My base for exploring Istanbul was Selcen's appartment, a newly graduated English teacher that accomplishes the paradox of correcting her pupil's exams while listening to Pink Floyd, when she doesn't straight forward let me or any other of the foreigners that regularly sojourn in her sofa do it for her. Her relaxed attitude towards life coexists with an unbelievable anxiety for the world. With a father who now and then calls to say hello from India or Katmandu, I understand that Selcen barely has time to breath among film making curses and climbing practice.
One of the musts in Istanbul was a visit to the Aya Sofia, a Byzantine church built in 527 AD, which had already been church for a thousand years when the Ottomans converted into a mosque in 1453. Inside, byzantine mosaics coexist with quranic verses, making the double legacy of the two cultural traditions as explicit as hardly can be see elsewhere. Its only presence proves that Istanbul has always been a bridge, a compromise between East and West. First it was Constantinople, heir of the Rome devastated by Teodoric (as much as by her own arrogance), capital of an Empire that only knew agony. Then it was Istanbul, door always opened of the Ottoman dam, whose high tide would bath the outskirts of Vienna. Today, an eye closely monitoring the European Union. The most European place in Asia, the most Asian place in Europe.
With that history it's no surprise that in 1923, some say under request of foreing powers, over the ashes of Ottoman Empire, Turkey became a resolutely secular republic, where the laws of Coran are not those of the State. Muslim traditions and lifestyle are more reinforce by Turkeys overwhelmingly muslim population than by authorities. But in Istanbul the people living in the Western style is enough to create a kaleidoscope in which one can see the McDonald's next to the mosque, fashionable girls rubbing shoulders with heavily scarfed women. In spite of Ataturk laws most aspects of everyday life follow the bazaar logic. Minibuses for instance hunt for potential passengers horning every 30 meters and reducing speed to offer their services verbally to passers by.
So I consider Istanbul to be somewhat of an aesthetic transition to Middle East. The minarets seem ready-to-take-off spaceships, and they spread mysticism 5 times a day along with the calling to pray. The Bosphorus, constantly navigated by ships of all size, seems in permanent D-day. On the other side, connected by two immense bridges and by ferries, is the Asian side of the 12 million souls city. A Venetian proximity imposes itself over the objective geographic certainty that says that what lies in front is another continent, a little helped by a chromatic affinity (As in Venice at dusk, reddish tones dominate the skyline) and by the oil carriers playing the gondola metaphor. The tiny 1 lira token used to pay the ferry hardly helps to unmask the intercontinental character of the journey.

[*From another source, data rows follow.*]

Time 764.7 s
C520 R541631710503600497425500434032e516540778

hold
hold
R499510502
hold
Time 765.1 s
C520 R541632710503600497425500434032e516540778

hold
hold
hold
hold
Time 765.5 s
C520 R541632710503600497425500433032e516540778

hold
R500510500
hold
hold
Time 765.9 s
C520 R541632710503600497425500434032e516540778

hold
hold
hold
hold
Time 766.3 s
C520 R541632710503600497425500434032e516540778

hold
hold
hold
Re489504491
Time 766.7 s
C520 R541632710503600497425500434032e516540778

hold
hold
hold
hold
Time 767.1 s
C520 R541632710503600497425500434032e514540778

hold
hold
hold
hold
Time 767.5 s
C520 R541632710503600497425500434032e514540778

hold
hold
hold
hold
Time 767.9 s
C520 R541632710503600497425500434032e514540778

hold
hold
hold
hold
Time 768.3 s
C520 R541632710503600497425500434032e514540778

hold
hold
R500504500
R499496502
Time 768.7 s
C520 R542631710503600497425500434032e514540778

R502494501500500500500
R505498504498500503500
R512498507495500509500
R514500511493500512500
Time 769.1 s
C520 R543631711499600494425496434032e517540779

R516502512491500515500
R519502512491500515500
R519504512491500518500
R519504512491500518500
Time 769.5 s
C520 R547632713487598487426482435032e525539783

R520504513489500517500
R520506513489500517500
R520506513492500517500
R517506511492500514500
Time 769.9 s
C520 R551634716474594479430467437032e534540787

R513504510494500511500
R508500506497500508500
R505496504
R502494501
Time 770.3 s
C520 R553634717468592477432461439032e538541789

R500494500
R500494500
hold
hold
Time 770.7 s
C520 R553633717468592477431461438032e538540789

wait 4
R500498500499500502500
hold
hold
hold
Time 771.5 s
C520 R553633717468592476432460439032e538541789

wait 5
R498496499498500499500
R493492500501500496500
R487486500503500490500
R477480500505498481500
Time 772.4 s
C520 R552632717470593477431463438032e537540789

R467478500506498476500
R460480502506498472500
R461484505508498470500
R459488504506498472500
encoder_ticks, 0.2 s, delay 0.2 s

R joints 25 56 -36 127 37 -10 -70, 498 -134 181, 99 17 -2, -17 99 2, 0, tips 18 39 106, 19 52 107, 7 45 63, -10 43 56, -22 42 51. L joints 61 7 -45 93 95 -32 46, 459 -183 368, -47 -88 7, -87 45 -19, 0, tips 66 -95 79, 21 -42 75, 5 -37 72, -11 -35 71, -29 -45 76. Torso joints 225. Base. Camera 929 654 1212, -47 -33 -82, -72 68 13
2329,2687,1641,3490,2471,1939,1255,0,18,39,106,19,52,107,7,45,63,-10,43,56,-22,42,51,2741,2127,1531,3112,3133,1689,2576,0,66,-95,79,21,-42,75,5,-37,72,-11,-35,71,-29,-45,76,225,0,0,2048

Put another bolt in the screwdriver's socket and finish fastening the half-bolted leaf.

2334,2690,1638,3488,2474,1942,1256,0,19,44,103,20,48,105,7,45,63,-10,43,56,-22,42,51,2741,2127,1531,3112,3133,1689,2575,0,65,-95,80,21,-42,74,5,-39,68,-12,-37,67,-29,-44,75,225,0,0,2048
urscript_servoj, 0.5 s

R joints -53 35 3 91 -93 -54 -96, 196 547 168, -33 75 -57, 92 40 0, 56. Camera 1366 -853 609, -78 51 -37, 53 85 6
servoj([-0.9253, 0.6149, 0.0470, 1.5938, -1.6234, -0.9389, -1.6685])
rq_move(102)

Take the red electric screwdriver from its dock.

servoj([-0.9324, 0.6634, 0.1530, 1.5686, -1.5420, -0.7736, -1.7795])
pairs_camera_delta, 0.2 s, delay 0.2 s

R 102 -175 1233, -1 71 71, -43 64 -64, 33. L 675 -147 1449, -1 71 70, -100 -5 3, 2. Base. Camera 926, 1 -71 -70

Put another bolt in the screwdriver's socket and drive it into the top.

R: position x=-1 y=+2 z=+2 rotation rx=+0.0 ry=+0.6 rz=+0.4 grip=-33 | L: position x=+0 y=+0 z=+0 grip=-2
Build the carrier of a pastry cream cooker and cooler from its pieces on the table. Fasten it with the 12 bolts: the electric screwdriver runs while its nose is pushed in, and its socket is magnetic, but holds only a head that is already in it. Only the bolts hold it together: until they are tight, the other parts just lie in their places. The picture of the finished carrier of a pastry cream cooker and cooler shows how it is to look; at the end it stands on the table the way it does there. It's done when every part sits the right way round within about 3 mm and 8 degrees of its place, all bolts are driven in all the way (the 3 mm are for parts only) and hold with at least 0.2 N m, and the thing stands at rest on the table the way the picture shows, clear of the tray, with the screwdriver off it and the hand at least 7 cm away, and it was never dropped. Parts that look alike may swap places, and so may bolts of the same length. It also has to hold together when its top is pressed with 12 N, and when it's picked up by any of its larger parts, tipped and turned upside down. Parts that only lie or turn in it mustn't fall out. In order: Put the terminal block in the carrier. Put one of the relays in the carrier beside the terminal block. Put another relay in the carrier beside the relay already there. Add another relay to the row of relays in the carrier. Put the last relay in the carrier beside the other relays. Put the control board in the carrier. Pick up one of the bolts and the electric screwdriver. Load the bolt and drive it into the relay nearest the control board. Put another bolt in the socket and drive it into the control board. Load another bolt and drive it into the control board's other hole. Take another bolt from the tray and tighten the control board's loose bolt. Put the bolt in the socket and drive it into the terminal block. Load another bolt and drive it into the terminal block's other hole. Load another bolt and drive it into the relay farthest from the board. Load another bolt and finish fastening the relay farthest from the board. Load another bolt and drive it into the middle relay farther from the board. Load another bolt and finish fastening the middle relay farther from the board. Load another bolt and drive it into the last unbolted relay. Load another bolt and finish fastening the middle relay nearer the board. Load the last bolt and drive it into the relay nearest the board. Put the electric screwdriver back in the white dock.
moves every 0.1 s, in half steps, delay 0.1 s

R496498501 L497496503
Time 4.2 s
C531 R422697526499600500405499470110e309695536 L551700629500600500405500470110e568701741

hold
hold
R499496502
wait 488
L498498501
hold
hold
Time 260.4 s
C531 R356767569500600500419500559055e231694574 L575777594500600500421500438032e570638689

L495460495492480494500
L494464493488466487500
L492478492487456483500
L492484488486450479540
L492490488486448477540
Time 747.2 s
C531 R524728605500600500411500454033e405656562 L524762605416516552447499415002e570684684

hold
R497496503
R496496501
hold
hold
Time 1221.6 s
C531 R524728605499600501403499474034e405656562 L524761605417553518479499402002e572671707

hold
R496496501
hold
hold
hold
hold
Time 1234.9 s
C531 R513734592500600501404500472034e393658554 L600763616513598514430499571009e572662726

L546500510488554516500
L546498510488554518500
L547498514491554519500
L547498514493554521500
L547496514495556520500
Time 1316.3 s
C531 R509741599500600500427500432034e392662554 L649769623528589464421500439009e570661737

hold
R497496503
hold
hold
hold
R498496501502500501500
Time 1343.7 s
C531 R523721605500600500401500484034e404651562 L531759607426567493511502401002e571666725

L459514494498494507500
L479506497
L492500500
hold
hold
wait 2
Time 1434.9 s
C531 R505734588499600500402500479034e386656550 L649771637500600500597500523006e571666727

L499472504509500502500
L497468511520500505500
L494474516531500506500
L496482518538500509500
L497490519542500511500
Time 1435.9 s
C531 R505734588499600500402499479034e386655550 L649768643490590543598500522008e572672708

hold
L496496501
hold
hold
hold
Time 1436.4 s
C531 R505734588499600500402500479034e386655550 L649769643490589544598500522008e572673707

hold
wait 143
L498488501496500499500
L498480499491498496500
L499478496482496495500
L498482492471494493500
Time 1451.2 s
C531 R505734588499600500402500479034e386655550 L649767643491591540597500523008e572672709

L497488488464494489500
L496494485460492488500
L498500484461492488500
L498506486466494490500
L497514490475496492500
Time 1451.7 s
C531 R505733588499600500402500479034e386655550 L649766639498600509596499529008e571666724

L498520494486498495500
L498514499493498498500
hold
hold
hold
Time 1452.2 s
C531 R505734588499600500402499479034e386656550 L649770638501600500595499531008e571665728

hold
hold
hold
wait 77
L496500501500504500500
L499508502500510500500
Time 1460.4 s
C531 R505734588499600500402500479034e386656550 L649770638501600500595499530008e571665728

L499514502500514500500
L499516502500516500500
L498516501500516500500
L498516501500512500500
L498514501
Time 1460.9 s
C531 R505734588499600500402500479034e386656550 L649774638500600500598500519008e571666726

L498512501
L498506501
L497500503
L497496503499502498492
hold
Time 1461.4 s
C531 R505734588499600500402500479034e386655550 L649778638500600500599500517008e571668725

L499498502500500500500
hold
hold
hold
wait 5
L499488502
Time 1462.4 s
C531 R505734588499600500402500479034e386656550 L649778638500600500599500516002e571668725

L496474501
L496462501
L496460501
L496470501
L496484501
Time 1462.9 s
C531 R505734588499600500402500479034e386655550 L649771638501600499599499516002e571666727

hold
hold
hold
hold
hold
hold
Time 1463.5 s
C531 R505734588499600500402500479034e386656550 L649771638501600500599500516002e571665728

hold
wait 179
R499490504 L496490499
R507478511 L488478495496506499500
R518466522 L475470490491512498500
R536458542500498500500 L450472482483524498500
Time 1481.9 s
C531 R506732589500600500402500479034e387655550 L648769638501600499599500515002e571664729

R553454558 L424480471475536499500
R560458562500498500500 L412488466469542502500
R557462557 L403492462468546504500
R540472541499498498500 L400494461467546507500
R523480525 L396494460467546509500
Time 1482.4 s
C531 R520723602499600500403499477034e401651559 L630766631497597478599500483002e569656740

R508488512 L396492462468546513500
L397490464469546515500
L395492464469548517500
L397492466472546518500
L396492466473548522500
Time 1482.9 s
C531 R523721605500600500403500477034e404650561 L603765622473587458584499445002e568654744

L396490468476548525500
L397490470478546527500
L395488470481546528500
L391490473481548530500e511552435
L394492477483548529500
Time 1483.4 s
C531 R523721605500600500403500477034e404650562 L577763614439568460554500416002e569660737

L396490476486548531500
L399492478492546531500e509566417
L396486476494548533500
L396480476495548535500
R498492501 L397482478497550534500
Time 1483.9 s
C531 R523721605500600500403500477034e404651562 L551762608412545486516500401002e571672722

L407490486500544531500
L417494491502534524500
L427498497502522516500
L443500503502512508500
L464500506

It was in Bursa, old Ottoman capital 100 kms south of Istanbul, where I really feel to cross the cultural border. Around the great Ulu Mosque, hundreds of stalls form a bazaar. It was dark, and the muslims, who in this sacred month of Ramadan fest during daylight, were queuing in food stalls. There I started to talk with a Coran seller called Sheref, who spoke some German, and I was quickly invited to sit by his side. When I confess that I 've never read the Coran he takes one from his stall and presents it to me. I doesn't matter to him that I cannot read Turkish, he is convinced that the book alone will protect me. He scribbles down his name and phone number in the first page, takes his hand to his chest, and offers the book to me. When a muslim takes his hand to his chest I swallow. The coherence and commitment of the average muslim with the doctrine he believes in is astounding. If I had to choose a country where to be in troubles and need urgent help, that would be a muslim country. Regardless what CNN says, little help you will find in the streets of Berlin or Edinburgh, where predominantly christian-hedonist population holds only a nominal value of their faith. In comparison, one has the feeling that muslim people love helping, even if that means getting out of their way. Of course I didn't tell poor Sheref that I was agnostic, he 'd have never understood.
The people who host me in Bursa are recently graduated guys. Selcen's friends. She is an English teacher, he is an engineer. Absolutely non muslims, they are as hospitable as most of the Turkish people, suggesting hospitality is independent from religious motivation, even if originally religiously motivated. After 2 days in Burs I headed for the capital, Ankara. Modern 5 million people city planned in the style of Brasilia and Canberra. Functional and anonymous except for the Old Town. There, from each alley, a group of kids would tke off to follow me. From the Eastern tower some of the have fun by throwing paper planes to the metropolis. They seem to be posting a message to the city. They hand me a sheet of paper to make my own plane. In amazement I see my hands assemble, after 17 years of pause, a glider. As the one we made with Albertito and Marcela in the streets of childhood… Even if they had forgotten the exact angle of each twist, the fingers repeat the miracle. The kids, who ignored that design, watch it glide over the slums area. It's not the kind of skills we mention in our CVs, but we should never forget the wise things that avoid language…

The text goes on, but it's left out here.